Logo

2. Hukuk Dairesi2023/3999 E. 2024/689 K.

Yapay Zeka Özeti

Uyuşmazlık: Kesinleşmiş anlaşmalı boşanma kararında yer alan "mal rejimi alacağı talebi bulunmadığı" ibaresinin, tarafların duruşmada yaptıkları mal rejimi alacaklarından feragat beyanına dayanılarak karara geçirildiği iddiasıyla, bu ibarenin tavzih yoluyla karardan çıkarılıp çıkarılamayacağı hususunda yaşanan uyuşmazlık.

Gerekçe ve Sonuç: Tarafların duruşmada mal rejimi alacaklarından feragat ettikleri yönündeki beyanları ve bu beyan doğrultusunda hüküm tesis edilmesi usul ve yasaya uygun olduğundan, tavzih talebinin reddine dair Bölge Adliye Mahkemesi kararının onanmasına karar verilmiştir.

Karar Metni

"İçtihat Metni"

MAHKEMESİ : Ankara Bölge Adliye Mahkemesi 1. Hukuk Dairesi

SAYISI : 2023/18 E., 2023/365 K.

DAVA TARİHİ : 01.02.2022

KARAR : Esastan ret

İLK DERECE MAHKEMESİ : Ankara 23. Aile Mahkemesi

SAYISI : 2022/65 E., 2022/250 K.

Taraflar arasındaki karşılıklı boşanma davasından dolayı yapılan yargılama sonunda İlk Derece Mahkemesince her iki davanın kabulüne karar verilmiştir.

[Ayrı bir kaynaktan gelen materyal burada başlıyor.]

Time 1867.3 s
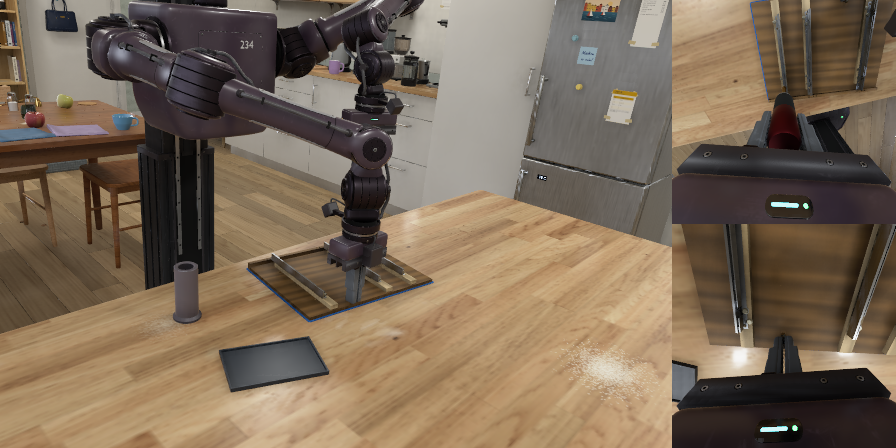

Davacı karşı davalı erkek vekili tarafından kararın tavzih edilmesinin istenmesi üzerine İlk Derece Mahkemesince 22.11.2022 tarihli kararla tavzih talebinin reddine karar verilmiştir.

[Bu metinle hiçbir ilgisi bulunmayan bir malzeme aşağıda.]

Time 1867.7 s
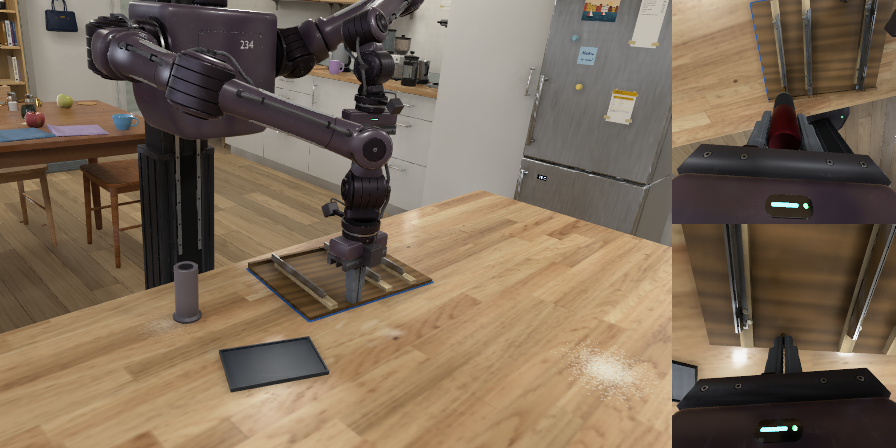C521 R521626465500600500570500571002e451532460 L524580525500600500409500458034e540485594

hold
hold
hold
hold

Tavzih talebinin reddine dair kararın davacı karşı davalı erkek vekili tarafından istinaf edilmesi üzerine, Bölge Adliye Mahkemesince başvurunun esastan reddine karar verilmiştir.

Bölge Adliye Mahkemesi kararı davacı karşı davalı erkek vekili tarafından temyiz edilmekle; kesinlik, süre, temyiz şartı ve diğer usul eksiklikleri yönünden yapılan ön inceleme sonucunda, temyiz dilekçesinin kabulüne karar verildikten ve Tetkik Hâkimi tarafından hazırlanan rapor dinlendikten sonra dosyadaki belgeler incelenip gereği düşünüldü:

I. DAVA

1.Davacı karşı davalı erkek vekili dava dilekçesinde özetle; davalı karşı davacının sebepsiz evi terk ettiğini ileri sürerek tarafların boşanmalarına karar verilmesini talep ve dava etmiştir.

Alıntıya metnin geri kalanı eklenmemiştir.